La colección de un sobrenadante después de la PCR asimétrica es uno de los pasos más críticos porque es un proceso importante para generar ADN de una sola cadena con microesfera. Después de la amplificación, agregue ocho microlitros de búfer de carga 6X a cada muestra. Cargue 15 microlitros de cada muestra en un gel de 2% de agarosa.
A continuación, realice la electroforesis a 100 voltios durante 35 minutos en el búfer 1X TAE. Coloque las microesferas hibridas en un soporte y conecte el soporte a la etapa de un microscopio confocal. Seleccione el láser y enciéndalo en el control láser.
Seleccione la lente objetivo en el control del microscopio. A continuación, seleccione el filtro deseado para cianina-3 y canal en el control de configuración. Por último, inicie el experimento y observe la muestra.
La plataforma microfluídica polimérica fabricada basada en gotas consta de dos capas PDMS. Se utilizan tres tipos de redes de canales microfluídicos para generar microesferas, que son geometría de enfoque de flujo, un canal de serpentina para mezclar soluciones uno y dos, y un canal de polimerización para la solidificación de microesferas. Se utilizó un sistema de control neumático basado en laboratorio para el flujo continuo del aceite mineral y dos bombas de jeringa para el flujo de solución para generar microesferas en la plataforma microfluídica.
Si las microesferas están correctamente funcionalizadas con la sonda de ADN de arydite de cinco primos, deben dar lugar a la cobertura de la actividad fluorescente en la superficie durante el experimento de hibridación como se muestra en estas imágenes fluorescentes. Si la copolimerización no se produce correctamente, la imagen de la microesfera óptica exhibiría contaminación interna dentro de las microesferas. Manipular la superficie 3D de las microesferas con una sonda oligodesarma de ADN es un proceso mucho más rápido y una plataforma de síntesis de microesfera en flujo puede proporcionar una herramienta para la amplificación y purificación de ADN de una sola cadena.
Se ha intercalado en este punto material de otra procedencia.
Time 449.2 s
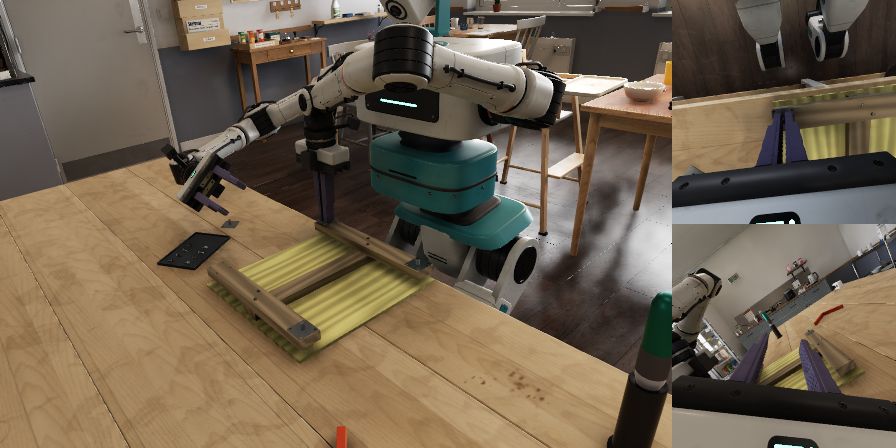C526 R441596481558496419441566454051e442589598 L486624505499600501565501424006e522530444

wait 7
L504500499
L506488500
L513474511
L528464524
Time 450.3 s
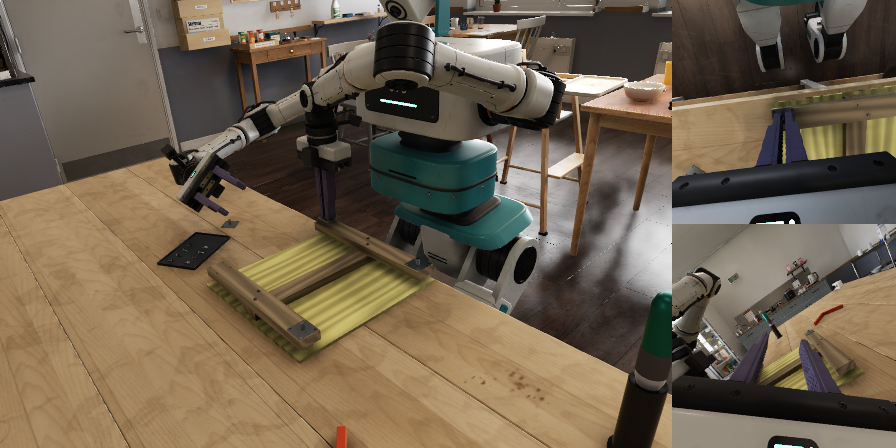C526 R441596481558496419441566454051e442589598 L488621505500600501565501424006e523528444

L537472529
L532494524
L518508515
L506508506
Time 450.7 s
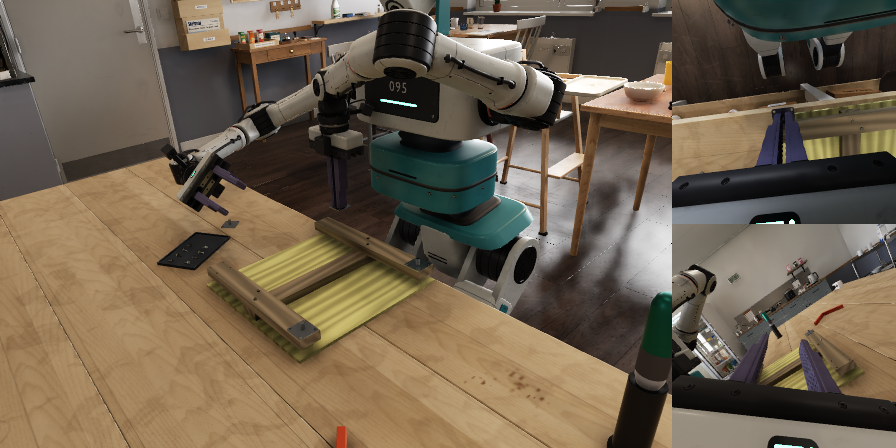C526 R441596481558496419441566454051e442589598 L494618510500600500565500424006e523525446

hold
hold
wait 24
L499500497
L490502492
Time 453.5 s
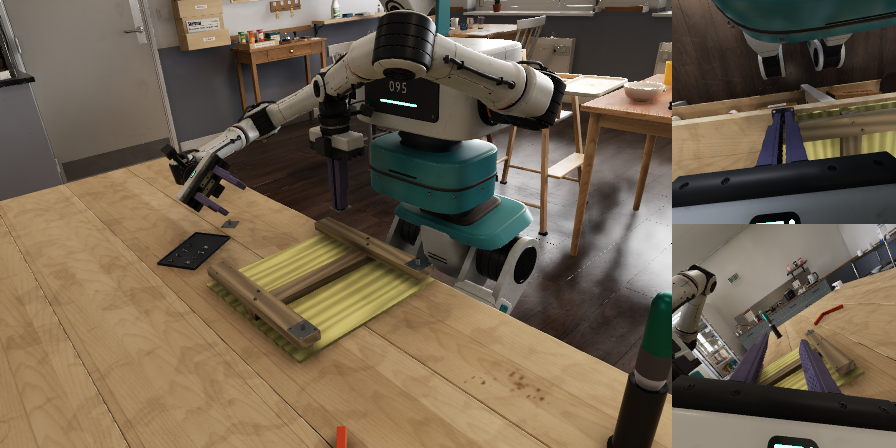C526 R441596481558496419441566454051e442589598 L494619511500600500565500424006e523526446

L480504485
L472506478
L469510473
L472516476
El AP inicialmente copolymerizado de cinco primos proporciona un extremo hidroxilo de tres primos para la polimerización del ADN después de recocido a su plantilla complementaria. En el experimento asimétrico de PCR se observaron contaminantes de ADN de doble cadena. El ADN de una sola cadena resultante acumulado a partir de la PCR de microesfera se demostró en comparación con los marcadores de tamaño sintético a través del análisis de electroforesis de gel.
Al intentar este procedimiento, es importante recordar que el conocimiento previo de los protocolos y ajustes que son comúnmente necesarios para optimizar los experimentos de PCR son necesarios para obtener el ciclo de amplificación, la temperatura de recocido y la secuencia de la sonda en este método. Después de su desarrollo, esta técnica allanó el camino para que los investigadores en el campo del diagnóstico y la terapia conectaran dos regiones de la biotecnología molecular y la biomedicina. No olvide que trabajar con solución de acrilamida puede ser peligroso y que siempre se deben tomar precauciones como usar guantes y abrigos de laboratorio durante la realización de este procedimiento.